En cuanto a las señales en los libros, todo está permitido excepto escribir o subrayar con bolígrafo, porque es una especie de lesión irreparable del objeto.” (p. 43)

 

Leer no es obtener contenidos sino experimentar “resonancias”

“Según Carlyle, los libros se debían leer en casa y en soledad. Dado que “un libro es un tipo de objeto que requiere concentración, quien lo lee debe encontrarse a solas con él”. Por tanto, “¿cómo podría leerlo en medio de una multitud, con un trasiego de todo tipo a su alrededor?

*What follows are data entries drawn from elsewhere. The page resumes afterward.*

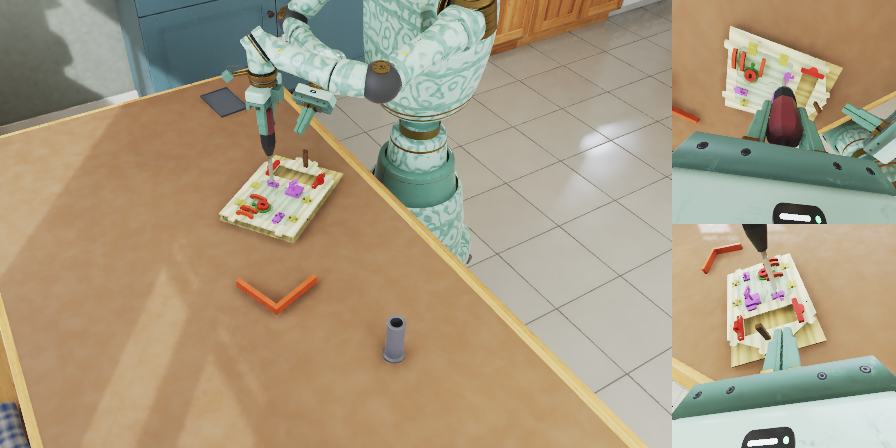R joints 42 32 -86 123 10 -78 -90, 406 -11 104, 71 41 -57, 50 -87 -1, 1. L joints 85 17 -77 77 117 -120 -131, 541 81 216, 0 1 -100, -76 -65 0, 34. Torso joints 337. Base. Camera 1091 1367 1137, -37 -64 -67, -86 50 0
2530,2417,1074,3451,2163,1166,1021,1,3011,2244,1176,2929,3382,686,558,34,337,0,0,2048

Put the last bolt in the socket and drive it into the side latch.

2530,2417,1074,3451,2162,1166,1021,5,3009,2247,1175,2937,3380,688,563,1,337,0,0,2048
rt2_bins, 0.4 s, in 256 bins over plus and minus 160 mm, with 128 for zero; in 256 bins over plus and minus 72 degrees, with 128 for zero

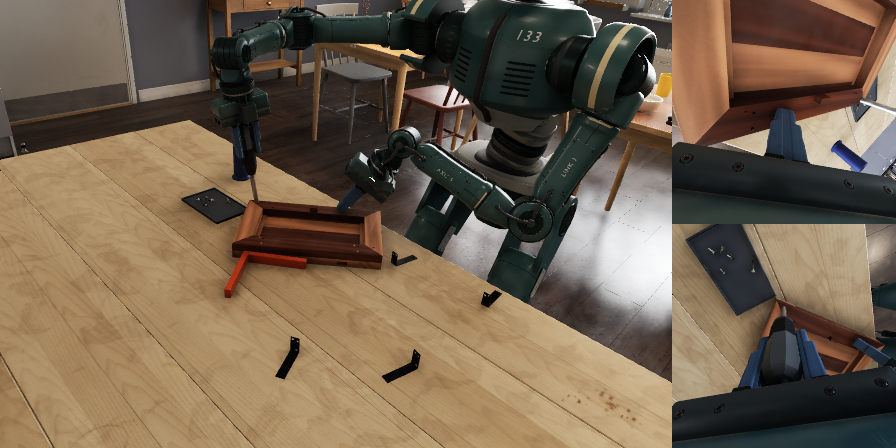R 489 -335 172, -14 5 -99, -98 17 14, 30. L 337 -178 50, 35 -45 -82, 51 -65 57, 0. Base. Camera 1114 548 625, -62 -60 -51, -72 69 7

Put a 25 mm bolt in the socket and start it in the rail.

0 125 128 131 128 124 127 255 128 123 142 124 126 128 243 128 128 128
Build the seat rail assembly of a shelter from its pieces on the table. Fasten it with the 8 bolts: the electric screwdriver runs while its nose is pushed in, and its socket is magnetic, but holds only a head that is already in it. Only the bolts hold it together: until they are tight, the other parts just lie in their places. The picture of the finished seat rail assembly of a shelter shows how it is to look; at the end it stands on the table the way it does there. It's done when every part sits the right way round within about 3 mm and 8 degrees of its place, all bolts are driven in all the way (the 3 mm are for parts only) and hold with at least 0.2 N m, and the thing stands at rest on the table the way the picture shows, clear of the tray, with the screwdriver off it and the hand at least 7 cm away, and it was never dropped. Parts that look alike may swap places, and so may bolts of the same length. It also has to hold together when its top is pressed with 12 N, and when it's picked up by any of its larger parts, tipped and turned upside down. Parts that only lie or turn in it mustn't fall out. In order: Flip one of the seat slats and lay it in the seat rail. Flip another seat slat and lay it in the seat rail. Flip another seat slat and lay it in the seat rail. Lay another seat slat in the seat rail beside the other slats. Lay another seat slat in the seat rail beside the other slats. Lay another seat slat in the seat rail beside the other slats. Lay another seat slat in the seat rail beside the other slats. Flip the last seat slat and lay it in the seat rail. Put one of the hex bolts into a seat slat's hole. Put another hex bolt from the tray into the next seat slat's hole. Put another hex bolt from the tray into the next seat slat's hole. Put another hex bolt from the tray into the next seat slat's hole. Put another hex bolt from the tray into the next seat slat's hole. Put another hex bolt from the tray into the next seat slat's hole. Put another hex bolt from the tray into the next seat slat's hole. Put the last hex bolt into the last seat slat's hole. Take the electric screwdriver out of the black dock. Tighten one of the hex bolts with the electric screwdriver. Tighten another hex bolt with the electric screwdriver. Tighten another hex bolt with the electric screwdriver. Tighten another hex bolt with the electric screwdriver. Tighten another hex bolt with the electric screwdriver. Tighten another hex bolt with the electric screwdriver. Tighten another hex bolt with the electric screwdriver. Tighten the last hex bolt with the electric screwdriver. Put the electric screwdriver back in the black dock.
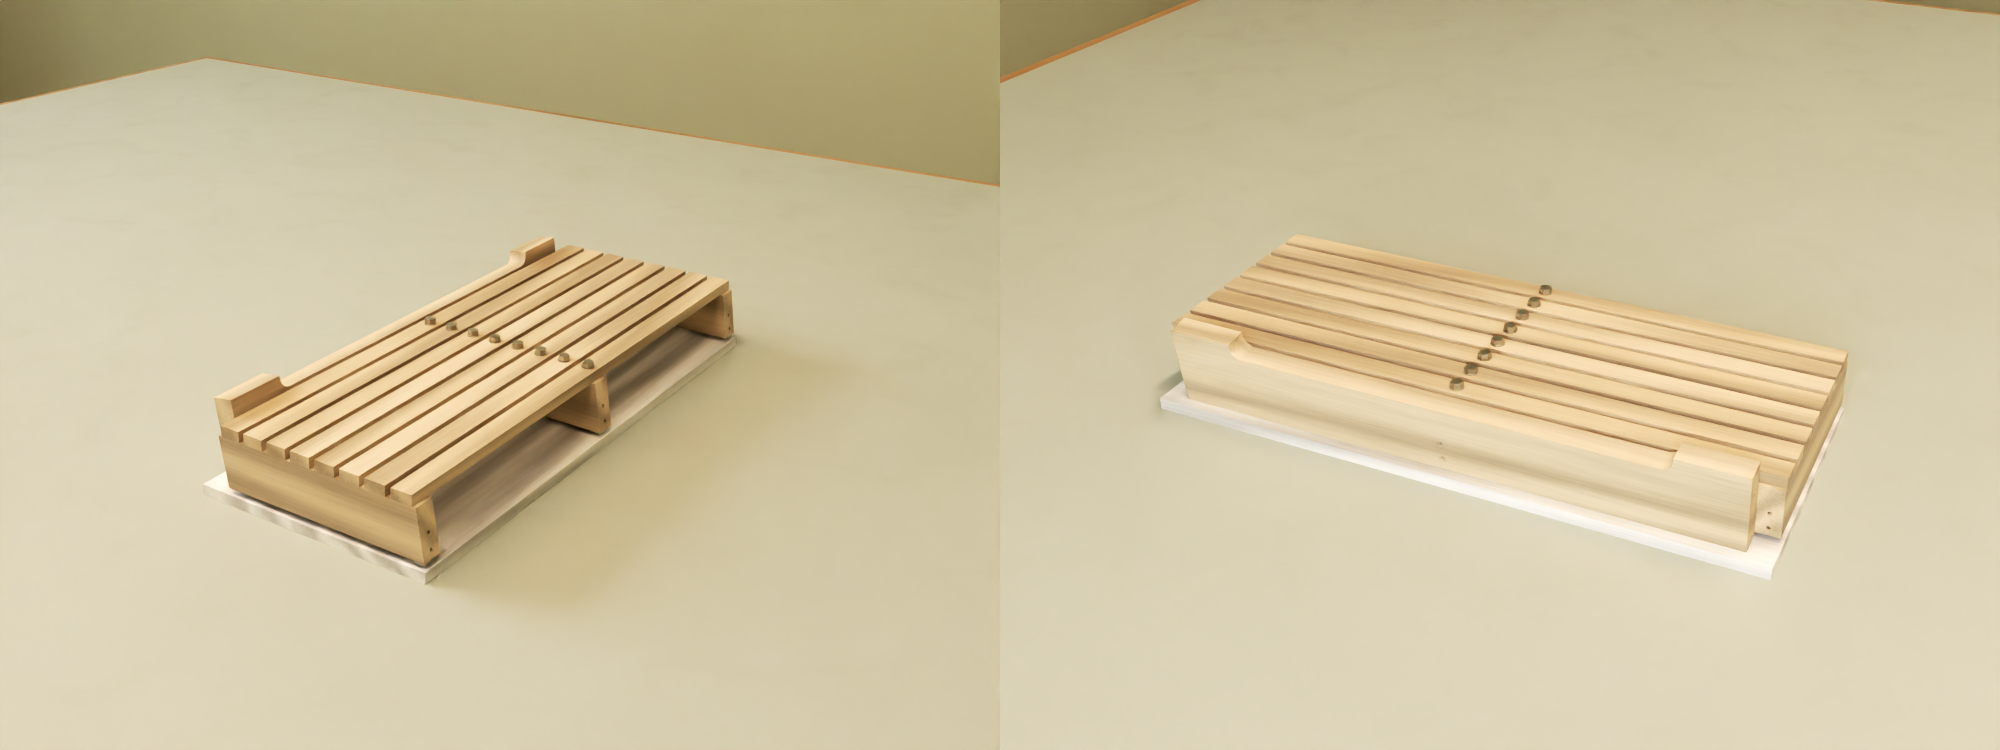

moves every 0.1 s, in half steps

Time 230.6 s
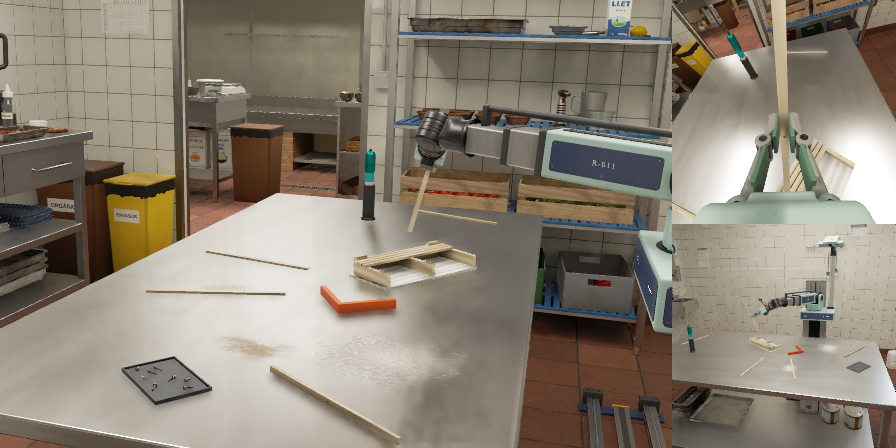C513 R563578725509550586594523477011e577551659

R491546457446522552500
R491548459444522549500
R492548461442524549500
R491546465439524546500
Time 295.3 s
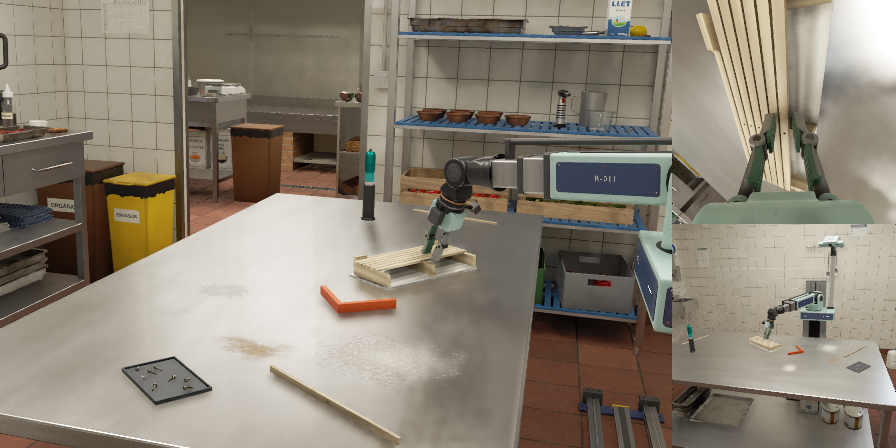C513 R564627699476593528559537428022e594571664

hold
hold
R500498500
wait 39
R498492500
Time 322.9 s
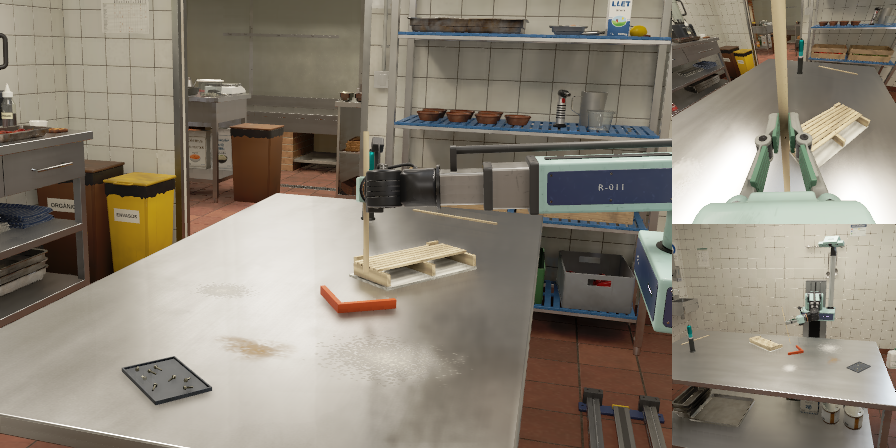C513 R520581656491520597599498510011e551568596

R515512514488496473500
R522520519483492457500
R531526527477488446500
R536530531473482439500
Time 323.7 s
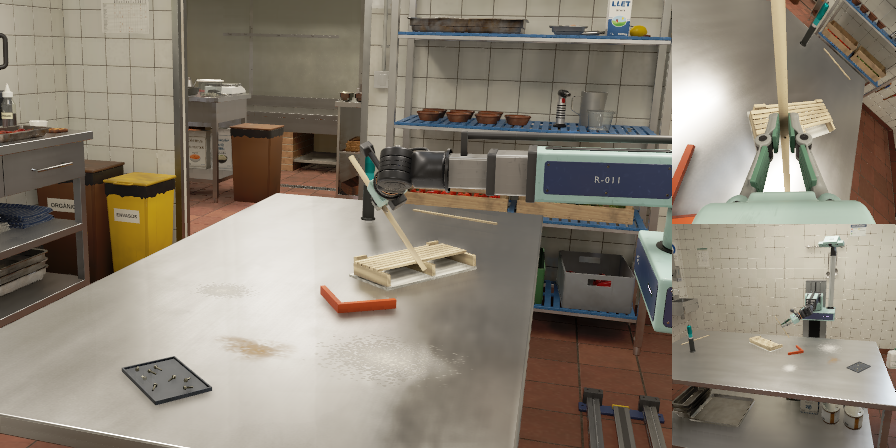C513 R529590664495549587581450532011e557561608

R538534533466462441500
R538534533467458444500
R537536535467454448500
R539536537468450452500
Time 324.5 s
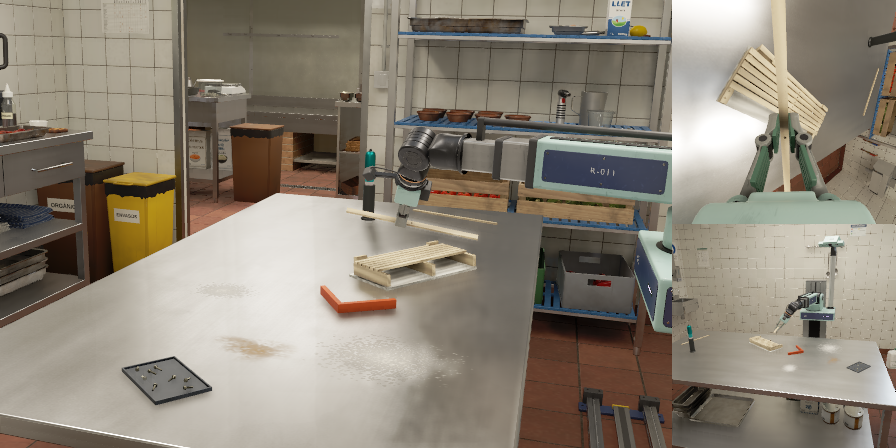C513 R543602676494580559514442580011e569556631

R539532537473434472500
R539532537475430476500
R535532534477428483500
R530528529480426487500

El bien que viene de un libro no está en los hechos que se cuentan sino en el tipo de resonancia que despierta en nuestras mentes”. Sigue Carlyle: “un libro puede extraer de nosotros miles de cosas, puede hacernos conocer miles de cosas que él mismo no conoce (…) Aunque solo comprendiera los hechos que un libro contiene, un hombre puede extraer de él mucho más en su apartamento, en la soledad de una noche, que en una semana en un lugar como el British Museum. ” (p. 45-46)

 

La literatura es forma

“Este proceso global es asimismo muy visible en los libros que se escriben en la actualidad. Los escritores son considerados ahora como un sector de los productores de contenidos y muchos se congratulan por ello. Lo cual presupone la obsolescencia de la forma; y donde no hay forma no hay literatura.” (123-124)

 

Fuente: Roberto Calasso, Cómo ordenar una biblioteca. Barcelona, Anagrama, 2021.